A técnica coloca os bebês em pequenas redes dentro da incubadora, ajudando a adquirir uma posição mais confortável, semelhante a que estava no útero materno

24 de outubro de 2019

Por Tereza Fernandes/ Secretaria da Saúde do Estado do Ceará (Sesa)

Redeterapia: Na Unidade de Terapia Intensiva Neonatal (Utin) do Hospital Regional Norte em Sobral, a pequena Maria Esperança recebe todo o cuidado da equipe desde que nasceu. Saudável, a bebê passa boa parte do tempo em uma rede adaptada ao seu tamanho dentro de sua incubadora. (Foto: Divulgação)

Redeterapia: Na Unidade de Terapia Intensiva Neonatal (Utin) do Hospital Regional Norte em Sobral, a pequena Maria Esperança recebe todo o cuidado da equipe desde que nasceu. Saudável, a bebê passa boa parte do tempo em uma rede adaptada ao seu tamanho dentro de sua incubadora. (Foto: Divulgação)

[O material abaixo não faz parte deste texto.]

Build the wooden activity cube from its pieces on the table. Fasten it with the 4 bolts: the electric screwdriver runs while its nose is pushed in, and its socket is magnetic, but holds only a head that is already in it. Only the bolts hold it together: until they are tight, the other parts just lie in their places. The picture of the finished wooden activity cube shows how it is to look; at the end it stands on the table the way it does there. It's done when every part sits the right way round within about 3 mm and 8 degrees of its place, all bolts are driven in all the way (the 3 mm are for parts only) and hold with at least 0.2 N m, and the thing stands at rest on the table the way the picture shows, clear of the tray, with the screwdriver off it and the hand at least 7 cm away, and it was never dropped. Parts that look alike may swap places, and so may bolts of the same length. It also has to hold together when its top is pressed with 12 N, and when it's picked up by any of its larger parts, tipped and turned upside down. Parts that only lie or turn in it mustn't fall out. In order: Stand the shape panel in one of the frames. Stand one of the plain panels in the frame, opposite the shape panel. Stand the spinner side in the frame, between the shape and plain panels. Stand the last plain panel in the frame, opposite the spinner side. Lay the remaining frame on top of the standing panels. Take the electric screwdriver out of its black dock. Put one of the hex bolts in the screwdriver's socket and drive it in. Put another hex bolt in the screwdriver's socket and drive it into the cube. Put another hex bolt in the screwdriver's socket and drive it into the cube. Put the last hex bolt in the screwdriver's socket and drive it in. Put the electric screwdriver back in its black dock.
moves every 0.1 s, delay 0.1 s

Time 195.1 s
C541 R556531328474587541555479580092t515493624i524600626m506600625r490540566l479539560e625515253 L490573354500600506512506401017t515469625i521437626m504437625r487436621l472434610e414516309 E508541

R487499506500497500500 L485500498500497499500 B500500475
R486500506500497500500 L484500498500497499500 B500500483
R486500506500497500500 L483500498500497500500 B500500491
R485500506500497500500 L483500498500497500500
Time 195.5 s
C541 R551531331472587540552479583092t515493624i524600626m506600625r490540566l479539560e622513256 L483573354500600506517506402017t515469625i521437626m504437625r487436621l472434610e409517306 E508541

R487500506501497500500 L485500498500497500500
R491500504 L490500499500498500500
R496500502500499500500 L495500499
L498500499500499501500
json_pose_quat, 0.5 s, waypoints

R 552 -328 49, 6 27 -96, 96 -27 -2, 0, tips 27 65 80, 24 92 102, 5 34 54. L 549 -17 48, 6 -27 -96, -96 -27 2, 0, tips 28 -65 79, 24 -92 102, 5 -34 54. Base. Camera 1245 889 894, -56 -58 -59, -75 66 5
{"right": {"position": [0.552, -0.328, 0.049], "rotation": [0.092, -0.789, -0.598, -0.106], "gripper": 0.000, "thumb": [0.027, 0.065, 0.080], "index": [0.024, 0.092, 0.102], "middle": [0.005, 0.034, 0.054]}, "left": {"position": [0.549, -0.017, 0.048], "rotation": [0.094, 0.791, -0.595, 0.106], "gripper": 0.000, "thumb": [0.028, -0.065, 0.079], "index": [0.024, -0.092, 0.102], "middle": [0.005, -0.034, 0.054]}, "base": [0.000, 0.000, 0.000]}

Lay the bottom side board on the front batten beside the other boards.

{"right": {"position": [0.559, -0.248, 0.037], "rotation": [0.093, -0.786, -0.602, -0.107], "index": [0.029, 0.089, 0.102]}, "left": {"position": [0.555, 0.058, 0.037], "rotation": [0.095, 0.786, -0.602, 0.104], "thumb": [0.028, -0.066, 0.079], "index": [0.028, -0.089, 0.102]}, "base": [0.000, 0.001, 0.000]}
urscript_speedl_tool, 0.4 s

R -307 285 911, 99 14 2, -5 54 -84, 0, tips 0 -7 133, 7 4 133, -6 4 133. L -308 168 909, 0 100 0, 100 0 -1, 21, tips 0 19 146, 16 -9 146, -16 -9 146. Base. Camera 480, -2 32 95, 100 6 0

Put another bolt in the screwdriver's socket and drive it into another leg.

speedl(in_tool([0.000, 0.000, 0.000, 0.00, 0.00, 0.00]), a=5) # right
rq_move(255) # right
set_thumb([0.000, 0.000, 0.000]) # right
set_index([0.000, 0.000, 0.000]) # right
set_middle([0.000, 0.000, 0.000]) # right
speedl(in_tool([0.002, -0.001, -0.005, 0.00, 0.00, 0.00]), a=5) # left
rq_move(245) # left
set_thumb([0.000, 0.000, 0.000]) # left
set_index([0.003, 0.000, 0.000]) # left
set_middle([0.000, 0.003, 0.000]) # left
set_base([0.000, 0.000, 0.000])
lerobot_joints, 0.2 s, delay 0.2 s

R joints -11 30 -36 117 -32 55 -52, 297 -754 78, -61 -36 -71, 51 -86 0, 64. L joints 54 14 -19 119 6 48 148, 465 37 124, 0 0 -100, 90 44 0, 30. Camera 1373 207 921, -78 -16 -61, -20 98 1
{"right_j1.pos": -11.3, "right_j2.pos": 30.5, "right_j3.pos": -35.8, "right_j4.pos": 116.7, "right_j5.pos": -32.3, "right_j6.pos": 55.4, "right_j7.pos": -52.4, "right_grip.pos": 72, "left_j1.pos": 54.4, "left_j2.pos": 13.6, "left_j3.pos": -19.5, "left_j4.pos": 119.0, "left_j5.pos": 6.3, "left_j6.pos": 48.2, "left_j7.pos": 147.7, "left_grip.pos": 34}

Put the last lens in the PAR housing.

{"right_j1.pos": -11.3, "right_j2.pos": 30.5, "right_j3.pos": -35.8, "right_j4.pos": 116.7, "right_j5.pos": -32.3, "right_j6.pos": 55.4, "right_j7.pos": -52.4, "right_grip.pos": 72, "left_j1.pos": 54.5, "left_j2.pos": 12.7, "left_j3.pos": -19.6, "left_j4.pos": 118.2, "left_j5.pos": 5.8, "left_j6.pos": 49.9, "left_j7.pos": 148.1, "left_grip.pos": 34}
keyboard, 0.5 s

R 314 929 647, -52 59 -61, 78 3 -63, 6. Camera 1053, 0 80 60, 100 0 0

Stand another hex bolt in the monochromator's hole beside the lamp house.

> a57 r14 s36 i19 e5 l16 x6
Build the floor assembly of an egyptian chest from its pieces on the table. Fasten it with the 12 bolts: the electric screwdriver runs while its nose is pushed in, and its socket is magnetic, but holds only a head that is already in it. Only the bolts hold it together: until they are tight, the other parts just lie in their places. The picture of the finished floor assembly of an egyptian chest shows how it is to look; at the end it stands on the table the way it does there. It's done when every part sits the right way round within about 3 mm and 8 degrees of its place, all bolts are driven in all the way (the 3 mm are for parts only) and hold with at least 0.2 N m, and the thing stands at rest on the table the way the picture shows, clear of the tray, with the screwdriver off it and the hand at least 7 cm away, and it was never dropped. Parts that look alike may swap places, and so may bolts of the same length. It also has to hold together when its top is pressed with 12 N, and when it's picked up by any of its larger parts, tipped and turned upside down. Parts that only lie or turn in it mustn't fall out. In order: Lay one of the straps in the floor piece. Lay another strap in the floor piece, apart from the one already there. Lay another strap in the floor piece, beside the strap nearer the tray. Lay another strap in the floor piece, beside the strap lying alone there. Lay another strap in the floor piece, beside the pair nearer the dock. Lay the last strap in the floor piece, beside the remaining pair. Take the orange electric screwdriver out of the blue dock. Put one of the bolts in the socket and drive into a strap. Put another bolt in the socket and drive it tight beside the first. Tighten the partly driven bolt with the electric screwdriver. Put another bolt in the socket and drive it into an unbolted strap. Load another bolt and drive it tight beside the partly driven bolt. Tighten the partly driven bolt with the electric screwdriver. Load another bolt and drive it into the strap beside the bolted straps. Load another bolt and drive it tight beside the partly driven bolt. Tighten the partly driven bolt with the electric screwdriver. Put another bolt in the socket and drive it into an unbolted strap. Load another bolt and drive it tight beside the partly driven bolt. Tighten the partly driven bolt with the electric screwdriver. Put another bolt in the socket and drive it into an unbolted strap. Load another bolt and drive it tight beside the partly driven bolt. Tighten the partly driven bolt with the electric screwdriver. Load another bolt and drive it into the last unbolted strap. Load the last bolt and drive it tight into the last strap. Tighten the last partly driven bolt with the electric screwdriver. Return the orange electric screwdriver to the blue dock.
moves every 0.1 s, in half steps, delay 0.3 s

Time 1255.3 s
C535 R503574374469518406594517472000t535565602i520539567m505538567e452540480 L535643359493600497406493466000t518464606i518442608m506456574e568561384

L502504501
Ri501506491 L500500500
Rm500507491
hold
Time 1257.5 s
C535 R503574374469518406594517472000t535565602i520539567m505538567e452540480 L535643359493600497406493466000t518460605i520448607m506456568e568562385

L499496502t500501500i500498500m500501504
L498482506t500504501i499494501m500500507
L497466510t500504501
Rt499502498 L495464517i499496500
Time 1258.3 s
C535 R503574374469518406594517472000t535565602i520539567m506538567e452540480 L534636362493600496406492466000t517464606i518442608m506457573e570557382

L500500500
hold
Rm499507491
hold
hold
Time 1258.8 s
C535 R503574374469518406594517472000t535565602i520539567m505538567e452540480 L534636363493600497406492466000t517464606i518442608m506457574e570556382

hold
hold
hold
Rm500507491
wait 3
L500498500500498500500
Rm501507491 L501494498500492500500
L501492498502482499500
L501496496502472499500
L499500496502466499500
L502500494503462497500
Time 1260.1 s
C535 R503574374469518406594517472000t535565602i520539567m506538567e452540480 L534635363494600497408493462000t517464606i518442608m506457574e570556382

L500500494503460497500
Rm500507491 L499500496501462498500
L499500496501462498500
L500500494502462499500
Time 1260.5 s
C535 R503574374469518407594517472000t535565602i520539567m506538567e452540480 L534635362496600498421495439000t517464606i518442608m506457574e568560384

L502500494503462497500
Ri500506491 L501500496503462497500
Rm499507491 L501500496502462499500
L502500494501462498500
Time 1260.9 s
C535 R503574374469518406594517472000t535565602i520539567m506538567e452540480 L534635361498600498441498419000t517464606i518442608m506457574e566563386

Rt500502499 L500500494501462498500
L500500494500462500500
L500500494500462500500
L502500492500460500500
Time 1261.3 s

A redeterapia, técnica na qual os bebês mais estáveis são colocados em pequenas redes dentro da incubadora, ajuda a criança a adquirir uma posição mais confortável, semelhante a que estava no útero materno. “A redeterapia consegue deixar o bebê mais aconchegado, simulando a posição intrauterina. Além disso, como o tecido é mais macio, exerce menos pressão sobre a pele do bebê evitando lesões. Os bebês até provocam um balanço suave na rede quando mexem as perninhas, ficando mais calmos e adormecendo com facilidade”, ressalta a coordenadora da Neonatologia do HRN, a médica Renata Freitas.

Segundo ela, o tratamento acaba acelerando o processo de recuperação e alta dos bebês. A orientação médica para que o bebê seja colocado na rede é feita em parceria com a equipe da fisioterapia para garantir que as crianças permaneçam na posição mais adequada ao seu desenvolvimento.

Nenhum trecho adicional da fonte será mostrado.